MI performed poorly under Charter's administration. In 1979 it ranked second among all carriers for customer complaints per 100,000 passengers flown. In 1980, it was first. MI failed to file required reports with the CAB on time or at all. Operationally, MI incurred six civil penalties from the Federal Aviation Administration for violation of Federal Aviation Regulations. It also failed pay taxes. In October 1980, Frederick B. Ayer terminated the management agreement with Charter. The dispute between Ayer and Charter led to employees going without pay. The airline then went through a series of managers, including a former administrative assistant/reservation agent.
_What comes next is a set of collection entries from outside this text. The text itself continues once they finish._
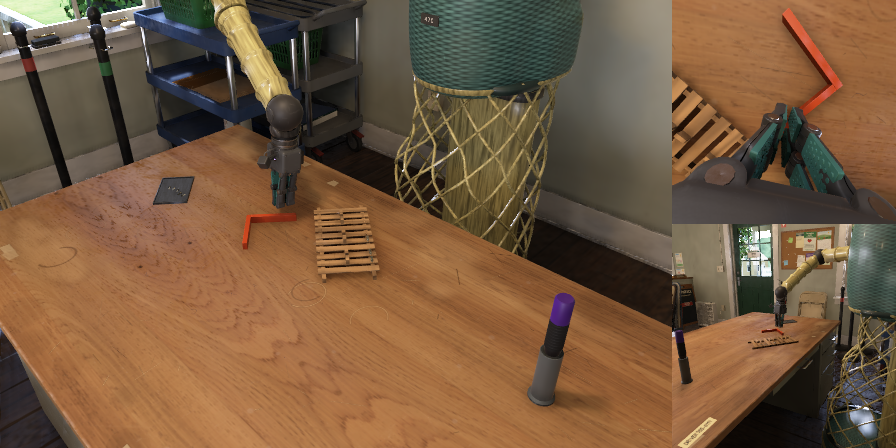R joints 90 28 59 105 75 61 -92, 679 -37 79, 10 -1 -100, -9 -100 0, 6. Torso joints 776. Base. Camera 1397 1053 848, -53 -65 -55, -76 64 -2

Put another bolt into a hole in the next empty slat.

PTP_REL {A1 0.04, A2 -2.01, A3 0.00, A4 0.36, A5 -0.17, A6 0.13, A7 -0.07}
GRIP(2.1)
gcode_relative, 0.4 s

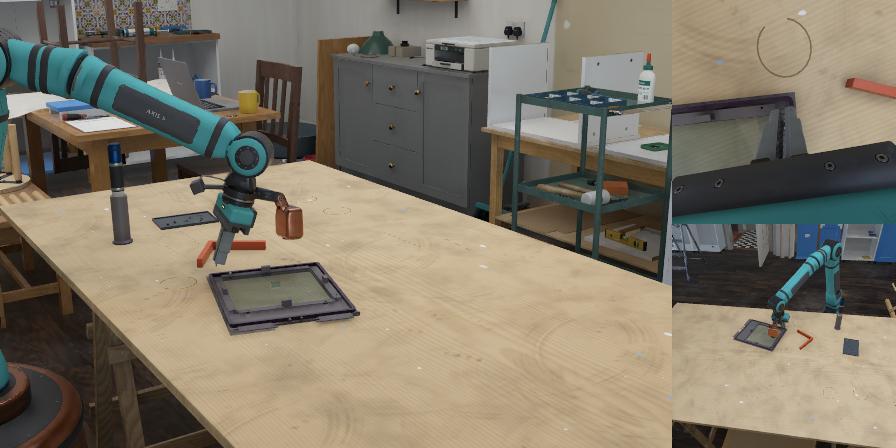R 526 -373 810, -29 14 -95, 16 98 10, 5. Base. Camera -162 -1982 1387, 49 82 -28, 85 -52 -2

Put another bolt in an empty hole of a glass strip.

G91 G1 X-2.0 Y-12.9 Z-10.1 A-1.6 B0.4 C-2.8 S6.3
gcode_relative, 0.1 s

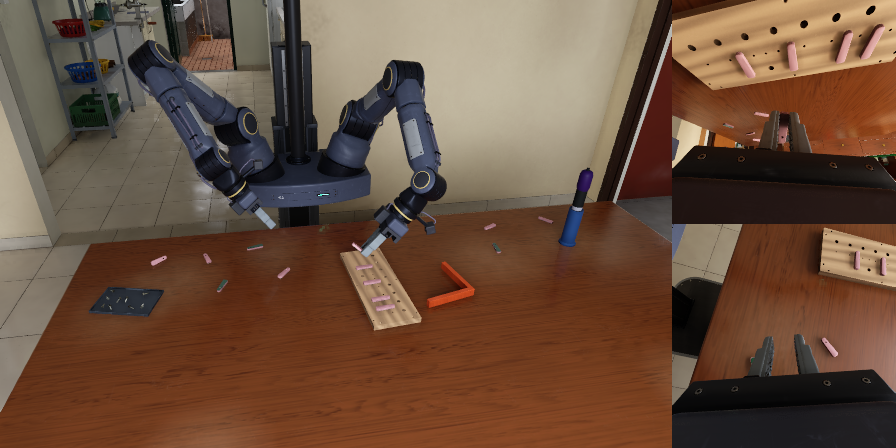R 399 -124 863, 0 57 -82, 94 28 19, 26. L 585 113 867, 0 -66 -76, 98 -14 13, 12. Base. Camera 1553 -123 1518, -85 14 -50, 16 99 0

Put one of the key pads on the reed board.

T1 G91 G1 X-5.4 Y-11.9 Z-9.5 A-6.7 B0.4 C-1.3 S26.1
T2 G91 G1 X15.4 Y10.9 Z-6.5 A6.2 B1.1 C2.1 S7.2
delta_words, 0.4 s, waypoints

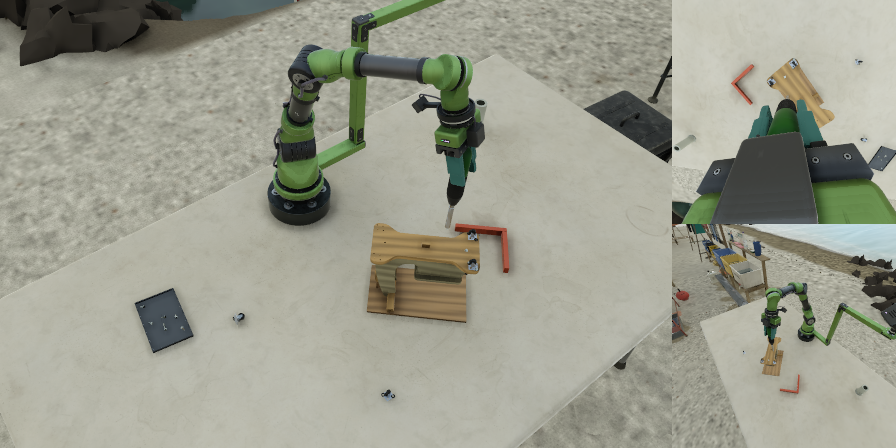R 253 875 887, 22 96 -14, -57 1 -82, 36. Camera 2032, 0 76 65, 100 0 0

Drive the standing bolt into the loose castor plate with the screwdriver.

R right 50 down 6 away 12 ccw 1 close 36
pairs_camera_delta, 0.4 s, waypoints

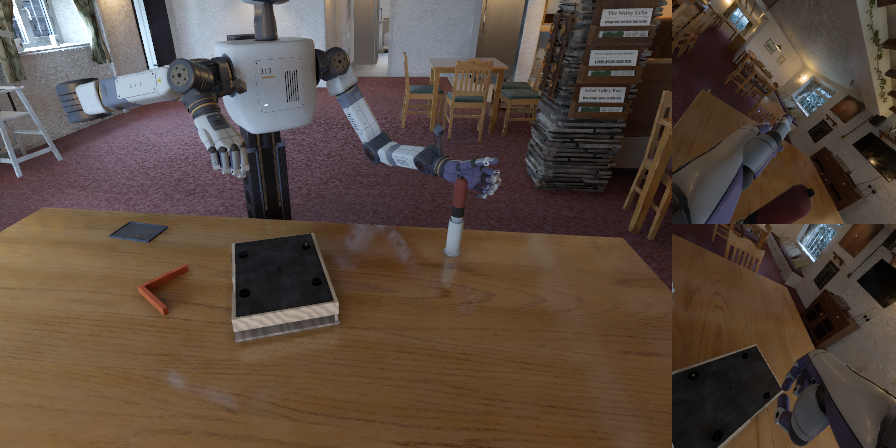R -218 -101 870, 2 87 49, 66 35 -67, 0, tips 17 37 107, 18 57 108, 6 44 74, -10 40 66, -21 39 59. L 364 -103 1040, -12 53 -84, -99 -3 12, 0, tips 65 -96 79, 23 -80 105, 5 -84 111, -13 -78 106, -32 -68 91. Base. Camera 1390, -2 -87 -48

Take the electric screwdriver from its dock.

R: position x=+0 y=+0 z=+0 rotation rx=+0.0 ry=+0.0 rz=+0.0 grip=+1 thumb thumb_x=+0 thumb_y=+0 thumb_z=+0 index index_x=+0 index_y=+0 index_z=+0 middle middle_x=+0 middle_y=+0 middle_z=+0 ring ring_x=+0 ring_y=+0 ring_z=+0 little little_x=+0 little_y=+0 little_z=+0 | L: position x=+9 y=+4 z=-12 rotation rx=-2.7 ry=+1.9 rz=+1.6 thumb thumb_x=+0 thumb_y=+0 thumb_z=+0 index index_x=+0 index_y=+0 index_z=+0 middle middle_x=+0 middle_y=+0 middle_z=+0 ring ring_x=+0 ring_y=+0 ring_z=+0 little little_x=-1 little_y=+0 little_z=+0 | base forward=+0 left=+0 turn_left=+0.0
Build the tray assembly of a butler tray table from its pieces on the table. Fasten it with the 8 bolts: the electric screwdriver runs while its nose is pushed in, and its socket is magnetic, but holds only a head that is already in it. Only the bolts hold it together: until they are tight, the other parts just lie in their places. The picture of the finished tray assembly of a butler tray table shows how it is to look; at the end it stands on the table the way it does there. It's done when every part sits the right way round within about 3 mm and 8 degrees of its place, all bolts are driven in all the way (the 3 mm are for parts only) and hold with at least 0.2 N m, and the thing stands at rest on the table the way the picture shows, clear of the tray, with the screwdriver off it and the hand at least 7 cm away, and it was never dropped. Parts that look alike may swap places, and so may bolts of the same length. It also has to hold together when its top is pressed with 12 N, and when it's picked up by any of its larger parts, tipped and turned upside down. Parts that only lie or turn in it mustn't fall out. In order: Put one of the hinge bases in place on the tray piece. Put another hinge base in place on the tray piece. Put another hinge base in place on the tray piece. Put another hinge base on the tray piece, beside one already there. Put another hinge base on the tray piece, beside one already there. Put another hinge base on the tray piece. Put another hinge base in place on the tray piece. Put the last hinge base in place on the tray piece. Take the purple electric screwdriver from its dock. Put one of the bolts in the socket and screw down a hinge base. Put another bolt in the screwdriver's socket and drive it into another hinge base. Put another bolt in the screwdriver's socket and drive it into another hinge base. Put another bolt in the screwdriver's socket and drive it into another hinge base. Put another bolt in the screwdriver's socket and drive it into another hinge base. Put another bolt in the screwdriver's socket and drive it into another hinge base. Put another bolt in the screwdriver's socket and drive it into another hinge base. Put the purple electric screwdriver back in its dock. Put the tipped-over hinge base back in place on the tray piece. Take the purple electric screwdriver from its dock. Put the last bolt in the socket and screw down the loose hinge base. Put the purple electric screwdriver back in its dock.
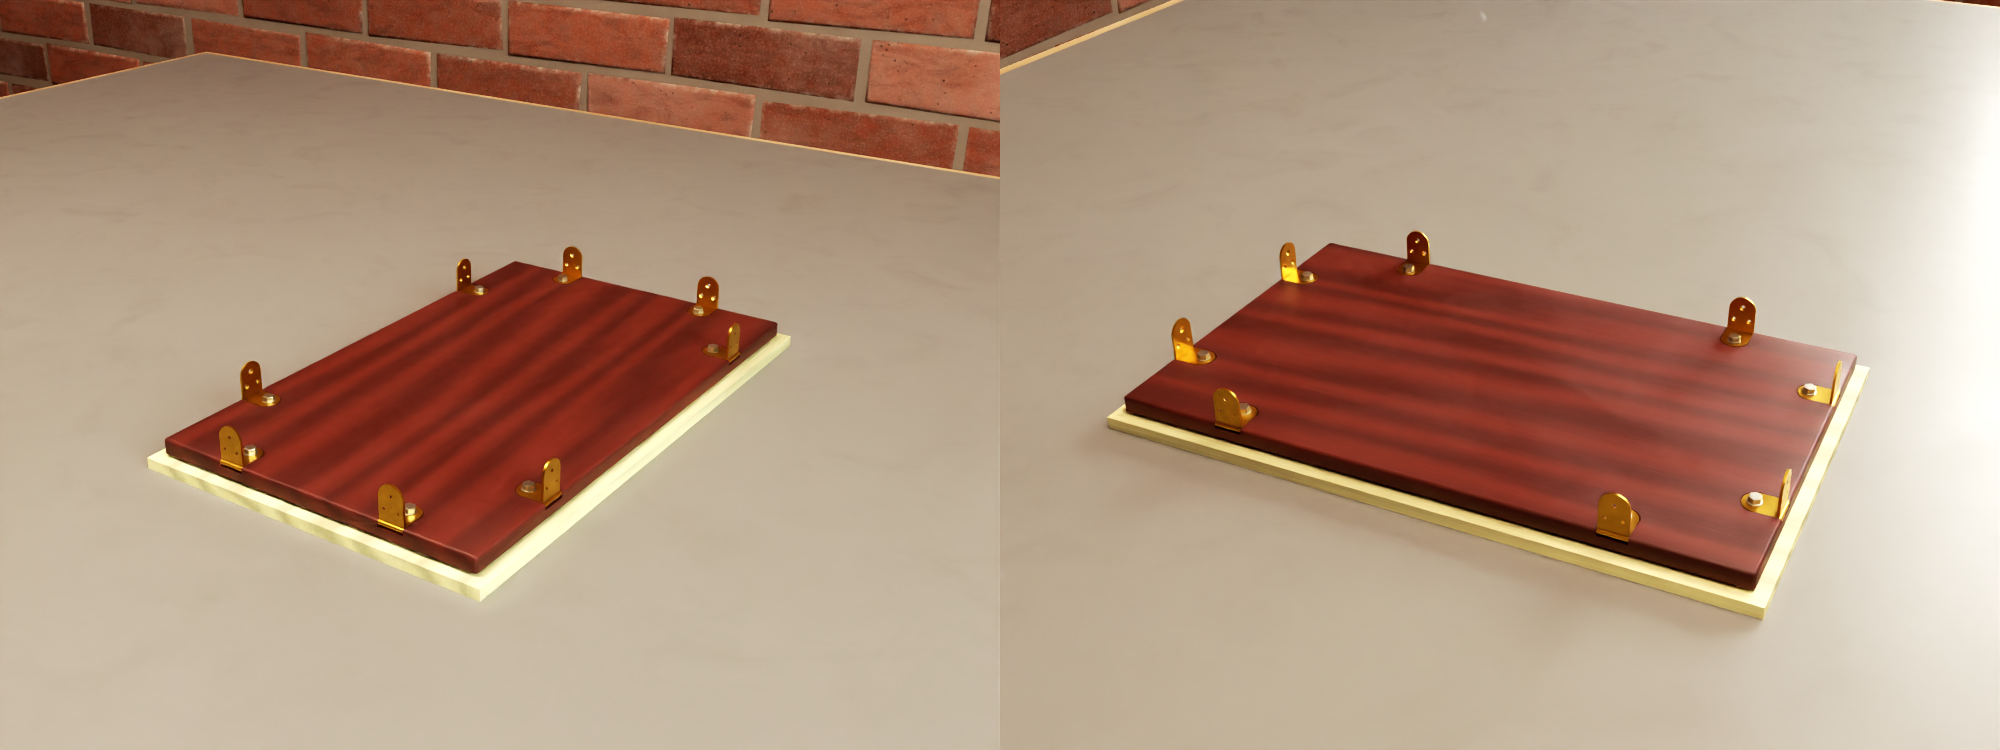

The airline turned in its Part 121 operational certificate at FAA request in January 1981, briefly acquiring a Part 135 commuter operational certificate later in the year under which it ran a Piper Navajo. In spring 1980, MI launched DC-8 service, flying to Las Vegas from Fort Lauderdale. The service was "quietly dropped" by summer and the carrier tried pivoting to charters. One such charter was in September when an MI DC-8 retrieved the body of former Nicaraguan dictator Anastasio Somoza, assassinated in exile in Paraguay, to be buried in Miami.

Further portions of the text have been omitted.